L'expression « État de droit « désigne un régime politique dont le fonctionnement et son organisation (répartition des pouvoirs) garantissent les libertés. Cette expression vient de l'allemand « Rechtsstaat «. L' État de droit s'oppose au droit du plus fort. La notion d' État de droit  est étroitement liée à celle de démocratie. En effet ses deux notions se trouvent parfois confondues et interverties. Une démocratie se juge à la qualité de son État de droit. Il ne peut pas y avoir de démocratie sans droit (même s'il est possible d'avoir un droit non démocratique). L 'État de droit est donc le cadre de protection des citoyens contre toute tentative liberticide. Michel Miaille définit cet État comme « l' anti-Léviathan «1. C'est donc le garant de la liberté, de la critique, des valeurs fondamentales. Du fait que le cadre de cet État de droit ne soit pas fixé, on peut dire qu'il est en perpétuelle évolution. Des débuts de la démocratie en France à aujourd'hui, l' État de droit, à l'exception du gouvernement de Vichy, n'a fait que s'améliorer. La question étant de savoir si l' État de droit a atteint un stade d'achèvement en France, nous nous pencherons essentiellement sur des évolutions récentes.

 

I. L' État de droit en France se perfectionne sans cesse...

 

1. Un État de droit présent depuis longtemps en France...

 

En définissant l' État de droit comme un organe de protection par le droit de l'individu, son respect et la limitation du pouvoir public, on peut donc admettre la présence en France d'un État de droit, d'autant plus que le contre-exemple de cet État de droit s'incarne dans les régimes totalitaires, n'ayant à la fois ni le même « degré d'oppression «, ni les mêmes principes. En France, on peut estimer la naissance de droit avec la création de la Déclaration des Droits de l' Homme en 1789. Cette évolution contredit à l'époque une certaine forme de totalitarisme : l' État absolutiste monarchique. Le texte de 1789 sert depuis de base à nombres d' États de droits et reste en France le pilier de la protection de l'individu. Ces principes se sont mêmes exportés universellement ou presque puisqu'aujourd'hui, les droits du citoyen sont reconnus au moins dans tous les pays occidentaux. 

De 1789 à aujourd'hui, de la première à la cinquième république, l' État de droit n'a cessé d'évoluer. Aujourd'hui, il se confronte aux nouvelles exigences de la modernité. Les Droits de l' Homme doivent évoluer, tant au point de vue des libertés individuelles, des droits économiques, sociaux et culturels qu'à celui des nouveaux domaines ouvertes par les progrès sociaux, économiques, scientifiques et techniques. D'où des nécessaires réformes...

 

1. ... qui se réforme pour s'adapter et donc d'améliorer

 

Il devient donc nécessaire, face aux évolutions perpétuelles de la société, que l' État de droit se modernise régulièrement. Il convient ici de s'intéresser aux réformes des deux dernières décennies pour observer dans quels sens se dirige l' État de droit. Dans ce processus, les politiques doivent contribuer sans cesse à l'amélioration de cet grand ensemble légal et les citoyens quant à eux doivent surveiller sa solidité et en dénoncer les défauts.

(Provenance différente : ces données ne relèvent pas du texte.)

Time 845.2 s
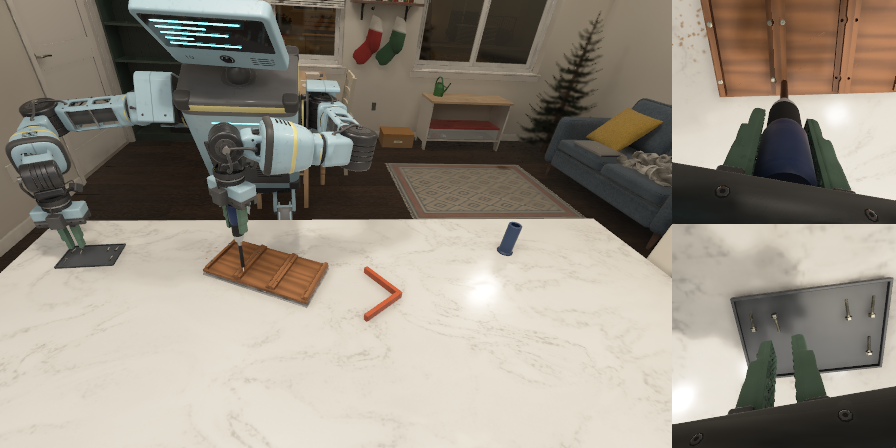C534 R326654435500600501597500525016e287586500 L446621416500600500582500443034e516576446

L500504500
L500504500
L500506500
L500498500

Factuellement, on peut citer tout un ensemble de mesures reflétant cette progression de l' État de droit. La peine de mort a été abrogée sous Badinter, tout comme les lois anti-casseurs et les lois Sécurité et libertés, instaurés sous Giscard d' Estaing, jugées liberticides. En 1992 a été mis sur pied un nouveau code pénal, plus moderne, répondant donc à l'impératif d'adaptation. De plus, les tribunaux d'exception ont été abolis, et le droit pénitentiaire a été réformé. 

Toujours dans le même souci de garantie des libertés, des mesures ont été mises en place face aux évolutions principalement technologiques et sociales. Pour préserver les libertés des individus face au développement de l'informatique a été créée la Commission Informatique et Libertés. La législation réglementant les écoutes téléphoniques est entrée en vigueur. S'y ajoute le Conseil supérieur de l' Audiovisuel.  La liberté de la presse a été réaffirmée avec cette institution, pour s'opposer à la mesure de VGE pour l'extension du monopole de la radio et de la télévision. D'autres services indépendants de l'administration ont été créés, dans un souci d'indépendance tel le Conseil de la Concurrence, dans le domaine économique. D'un point de vue social, le divorce par consentement mutuel, la majorité à 18 ans et l'extension du droit à l' IVG ont été instaurés.

Par ailleurs, il existe une Commission Consultative des Droits de l' Homme, agissant notamment dans le domaine de la bioéthique. Cette institution est un acquis de l' État de droit.

Au niveau du contrôle de la loi interne, on peut citer le développement du Conseil constitutionnel et l'extension du bloc de constitutionnalité. Malgré l'accusation de « gouvernement des juges «, cette réforme permet un meilleur contrôle de la constitutionnalité des lois et donc des libertés plus difficilement bafouées.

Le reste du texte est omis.